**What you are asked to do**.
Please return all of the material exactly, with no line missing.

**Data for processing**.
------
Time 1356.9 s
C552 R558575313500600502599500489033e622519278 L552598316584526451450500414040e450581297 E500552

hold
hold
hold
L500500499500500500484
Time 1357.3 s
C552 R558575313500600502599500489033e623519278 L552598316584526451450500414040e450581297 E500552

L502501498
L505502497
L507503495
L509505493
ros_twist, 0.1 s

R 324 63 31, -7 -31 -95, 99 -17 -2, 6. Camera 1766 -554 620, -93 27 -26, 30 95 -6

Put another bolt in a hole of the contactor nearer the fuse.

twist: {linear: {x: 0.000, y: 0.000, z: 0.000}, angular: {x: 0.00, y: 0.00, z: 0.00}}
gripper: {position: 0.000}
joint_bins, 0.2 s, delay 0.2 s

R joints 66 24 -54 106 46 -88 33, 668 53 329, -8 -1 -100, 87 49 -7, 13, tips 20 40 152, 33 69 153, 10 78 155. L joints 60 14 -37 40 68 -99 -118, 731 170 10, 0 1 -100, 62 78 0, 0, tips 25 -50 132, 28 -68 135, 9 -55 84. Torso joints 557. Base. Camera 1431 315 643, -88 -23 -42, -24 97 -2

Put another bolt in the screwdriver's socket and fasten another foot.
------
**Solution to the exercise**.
Time 1356.9 s
C552 R558575313500600502599500489033e622519278 L552598316584526451450500414040e450581297 E500552

hold
hold
hold
L500500499500500500484
Time 1357.3 s
C552 R558575313500600502599500489033e623519278 L552598316584526451450500414040e450581297 E500552

L502501498
L505502497
L507503495
L509505493
ros_twist, 0.1 s

R 324 63 31, -7 -31 -95, 99 -17 -2, 6. Camera 1766 -554 620, -93 27 -26, 30 95 -6

Put another bolt in a hole of the contactor nearer the fuse.

twist: {linear: {x: 0.000, y: 0.000, z: 0.000}, angular: {x: 0.00, y: 0.00, z: 0.00}}
gripper: {position: 0.000}
joint_bins, 0.2 s, delay 0.2 s

R joints 66 24 -54 106 46 -88 33, 668 53 329, -8 -1 -100, 87 49 -7, 13, tips 20 40 152, 33 69 153, 10 78 155. L joints 60 14 -37 40 68 -99 -118, 731 170 10, 0 1 -100, 62 78 0, 0, tips 25 -50 132, 28 -68 135, 9 -55 84. Torso joints 557. Base. Camera 1431 315 643, -88 -23 -42, -24 97 -2

Put another bolt in the screwdriver's socket and fasten another foot.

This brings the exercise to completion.